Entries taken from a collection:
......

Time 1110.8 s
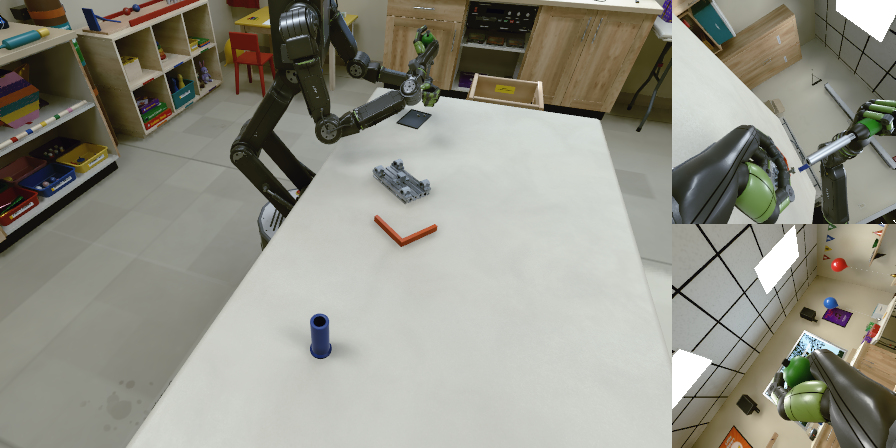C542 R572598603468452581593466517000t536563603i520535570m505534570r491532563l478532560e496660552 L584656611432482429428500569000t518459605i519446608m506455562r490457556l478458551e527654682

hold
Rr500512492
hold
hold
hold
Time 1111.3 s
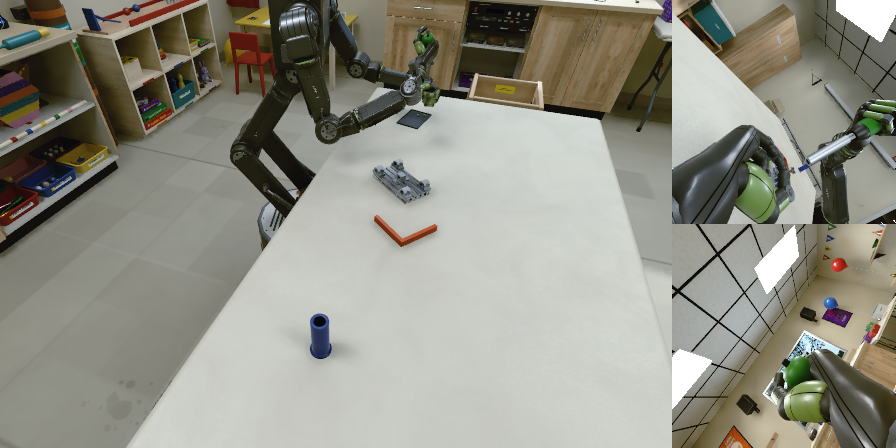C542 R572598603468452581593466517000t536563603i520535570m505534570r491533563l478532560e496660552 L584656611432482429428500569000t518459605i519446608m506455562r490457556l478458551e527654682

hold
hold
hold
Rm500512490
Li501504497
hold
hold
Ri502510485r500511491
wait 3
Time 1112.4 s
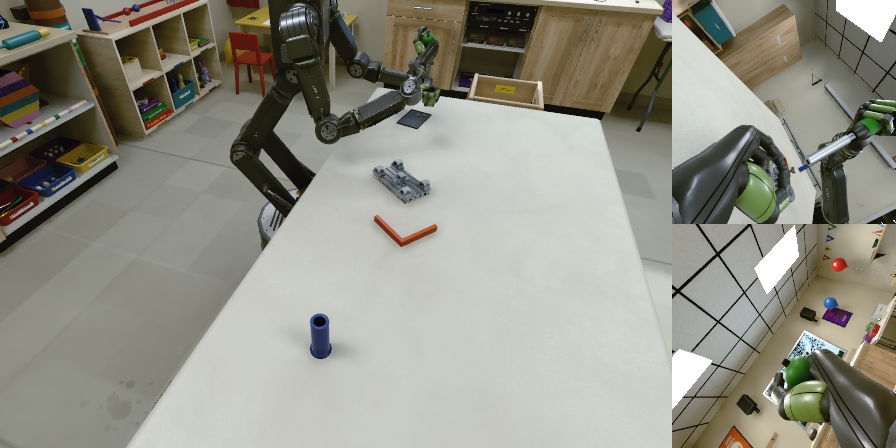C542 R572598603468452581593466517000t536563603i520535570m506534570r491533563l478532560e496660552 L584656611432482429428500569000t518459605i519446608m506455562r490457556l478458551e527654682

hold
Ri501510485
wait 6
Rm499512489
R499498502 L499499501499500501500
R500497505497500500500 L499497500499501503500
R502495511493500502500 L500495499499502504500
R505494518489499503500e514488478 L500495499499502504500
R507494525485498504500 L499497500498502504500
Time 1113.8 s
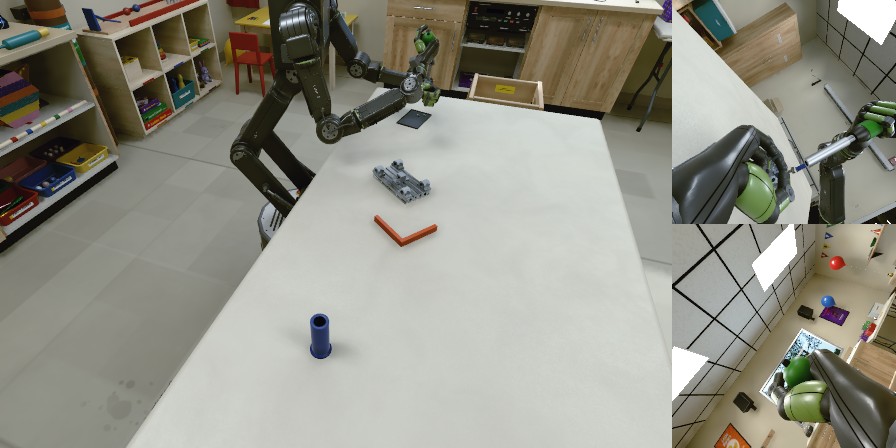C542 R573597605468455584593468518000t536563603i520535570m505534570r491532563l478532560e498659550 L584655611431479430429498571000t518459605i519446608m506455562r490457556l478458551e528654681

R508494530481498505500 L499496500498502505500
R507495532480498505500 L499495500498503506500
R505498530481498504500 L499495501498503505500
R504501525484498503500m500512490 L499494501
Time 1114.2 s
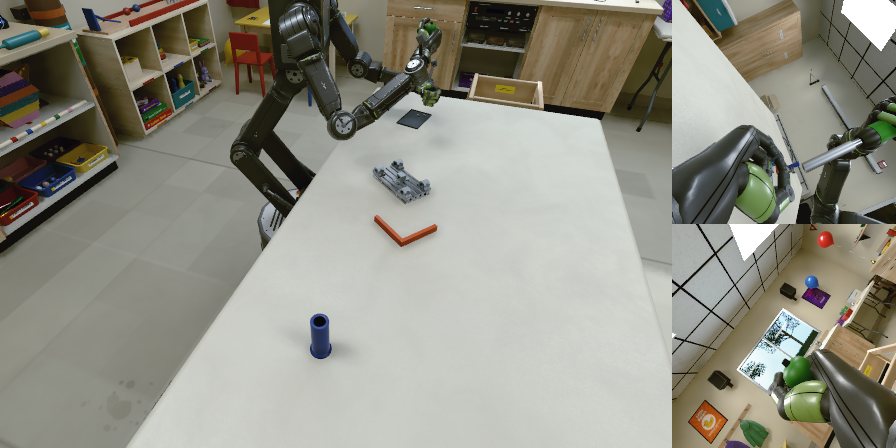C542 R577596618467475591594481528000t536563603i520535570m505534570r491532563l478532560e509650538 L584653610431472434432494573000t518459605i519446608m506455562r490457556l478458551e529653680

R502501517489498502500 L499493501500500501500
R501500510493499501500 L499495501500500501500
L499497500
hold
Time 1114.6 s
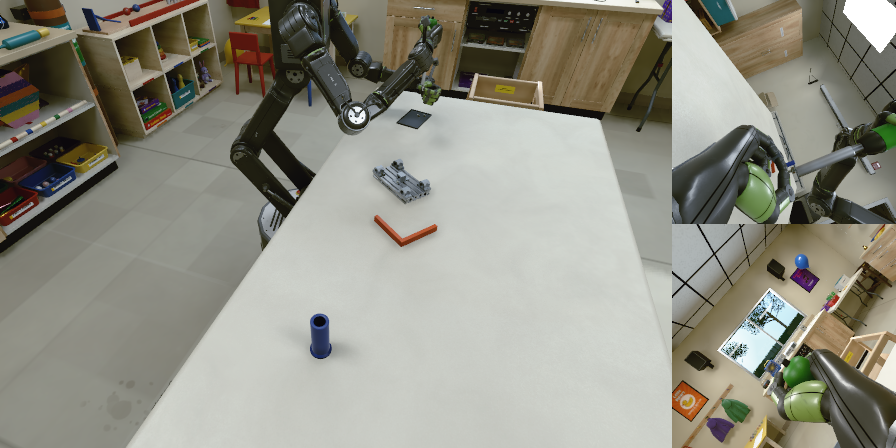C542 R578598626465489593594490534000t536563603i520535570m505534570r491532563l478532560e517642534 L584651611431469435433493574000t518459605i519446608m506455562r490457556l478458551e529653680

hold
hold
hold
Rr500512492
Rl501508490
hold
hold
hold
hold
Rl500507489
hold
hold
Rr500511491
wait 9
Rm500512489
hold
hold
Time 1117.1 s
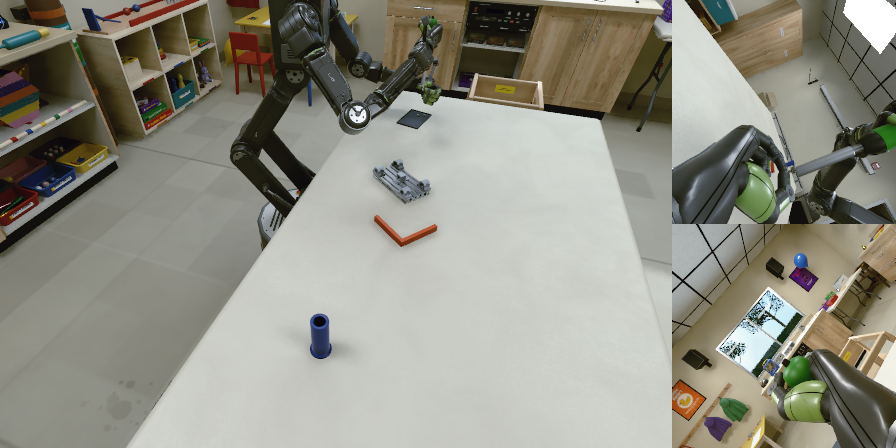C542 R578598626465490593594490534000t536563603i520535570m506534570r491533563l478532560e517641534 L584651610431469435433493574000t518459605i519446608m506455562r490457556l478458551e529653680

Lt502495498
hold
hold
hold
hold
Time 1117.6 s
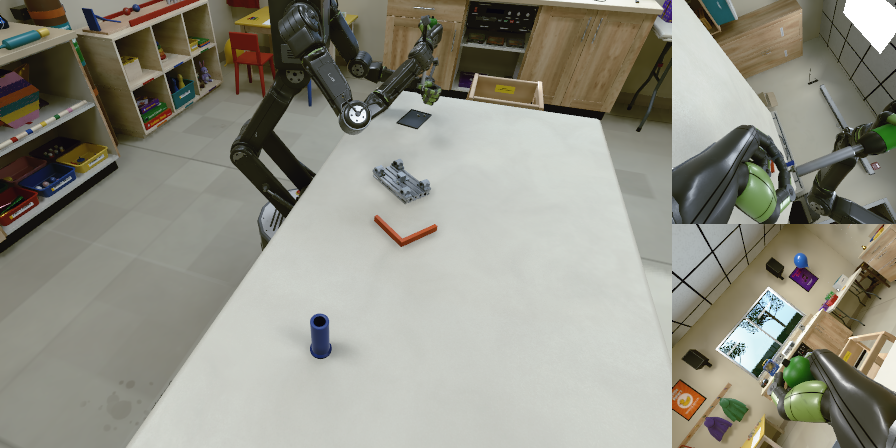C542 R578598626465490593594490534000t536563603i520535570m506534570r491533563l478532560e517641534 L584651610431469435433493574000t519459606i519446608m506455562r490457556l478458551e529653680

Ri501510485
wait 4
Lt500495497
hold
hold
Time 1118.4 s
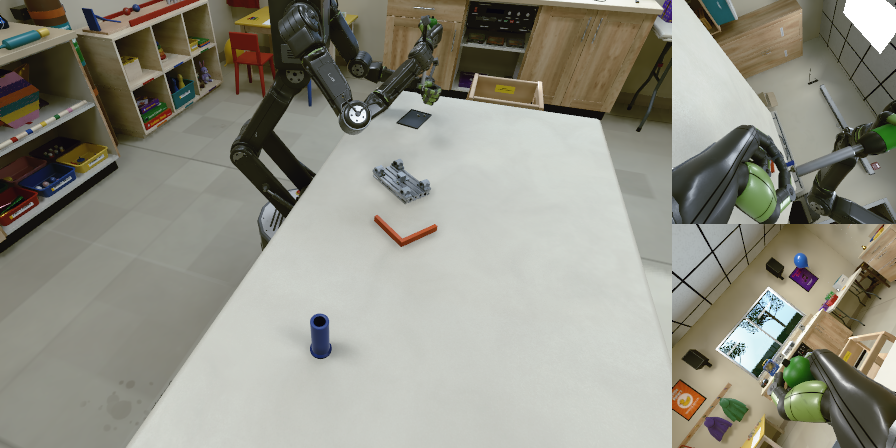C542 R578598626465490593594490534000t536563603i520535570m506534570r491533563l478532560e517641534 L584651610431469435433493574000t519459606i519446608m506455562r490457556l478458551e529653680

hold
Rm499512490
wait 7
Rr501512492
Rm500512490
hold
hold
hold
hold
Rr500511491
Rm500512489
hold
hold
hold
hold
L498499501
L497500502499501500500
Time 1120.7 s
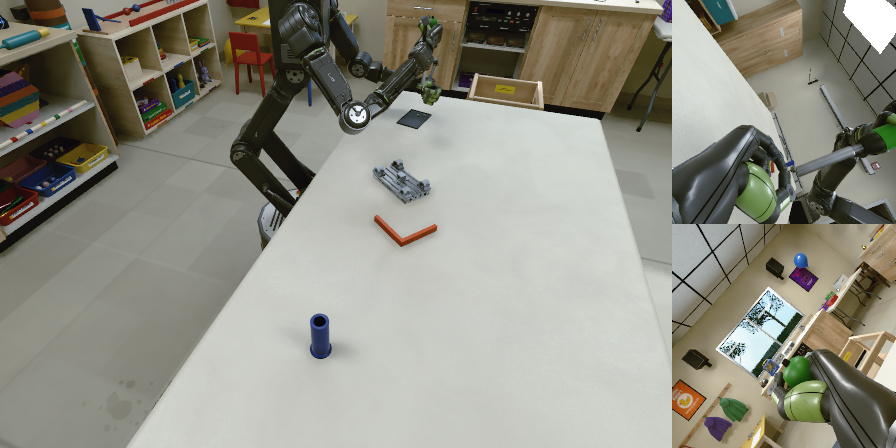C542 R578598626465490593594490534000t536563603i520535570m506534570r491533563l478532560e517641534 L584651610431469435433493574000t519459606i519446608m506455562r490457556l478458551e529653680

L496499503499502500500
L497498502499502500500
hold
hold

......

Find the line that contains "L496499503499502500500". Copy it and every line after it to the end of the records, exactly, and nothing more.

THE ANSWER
L496499503499502500500
L497498502499502500500
hold
hold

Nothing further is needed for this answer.